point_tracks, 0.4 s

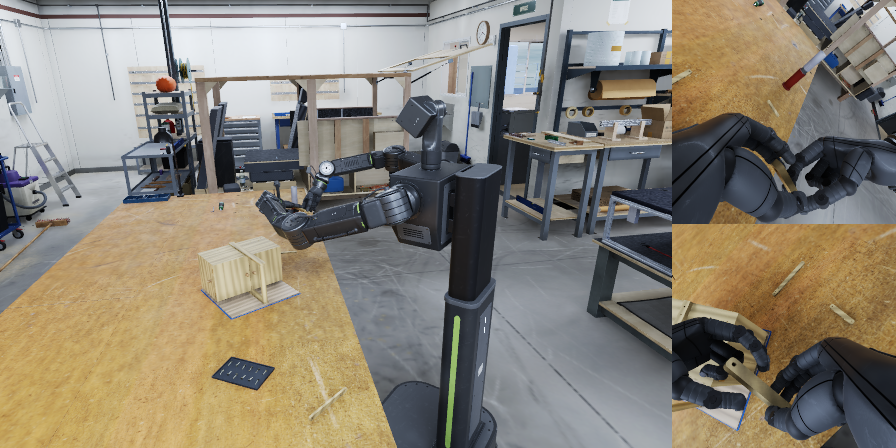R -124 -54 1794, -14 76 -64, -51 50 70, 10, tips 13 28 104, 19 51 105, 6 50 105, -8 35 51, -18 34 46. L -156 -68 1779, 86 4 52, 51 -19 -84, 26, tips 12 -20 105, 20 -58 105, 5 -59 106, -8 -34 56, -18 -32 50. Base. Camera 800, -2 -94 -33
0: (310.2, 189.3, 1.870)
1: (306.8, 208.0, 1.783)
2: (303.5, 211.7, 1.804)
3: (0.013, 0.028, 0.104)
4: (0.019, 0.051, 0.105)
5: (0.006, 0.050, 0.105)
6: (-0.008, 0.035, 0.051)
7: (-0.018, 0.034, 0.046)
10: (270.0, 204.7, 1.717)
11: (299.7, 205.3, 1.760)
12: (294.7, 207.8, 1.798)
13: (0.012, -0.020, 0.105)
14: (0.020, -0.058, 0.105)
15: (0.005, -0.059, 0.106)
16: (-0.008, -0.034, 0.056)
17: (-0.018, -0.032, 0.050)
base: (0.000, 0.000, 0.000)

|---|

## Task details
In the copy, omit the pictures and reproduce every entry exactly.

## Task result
point_tracks, 0.4 s

R -124 -54 1794, -14 76 -64, -51 50 70, 10, tips 13 28 104, 19 51 105, 6 50 105, -8 35 51, -18 34 46. L -156 -68 1779, 86 4 52, 51 -19 -84, 26, tips 12 -20 105, 20 -58 105, 5 -59 106, -8 -34 56, -18 -32 50. Base. Camera 800, -2 -94 -33
0: (310.2, 189.3, 1.870)
1: (306.8, 208.0, 1.783)
2: (303.5, 211.7, 1.804)
3: (0.013, 0.028, 0.104)
4: (0.019, 0.051, 0.105)
5: (0.006, 0.050, 0.105)
6: (-0.008, 0.035, 0.051)
7: (-0.018, 0.034, 0.046)
10: (270.0, 204.7, 1.717)
11: (299.7, 205.3, 1.760)
12: (294.7, 207.8, 1.798)
13: (0.012, -0.020, 0.105)
14: (0.020, -0.058, 0.105)
15: (0.005, -0.059, 0.106)
16: (-0.008, -0.034, 0.056)
17: (-0.018, -0.032, 0.050)
base: (0.000, 0.000, 0.000)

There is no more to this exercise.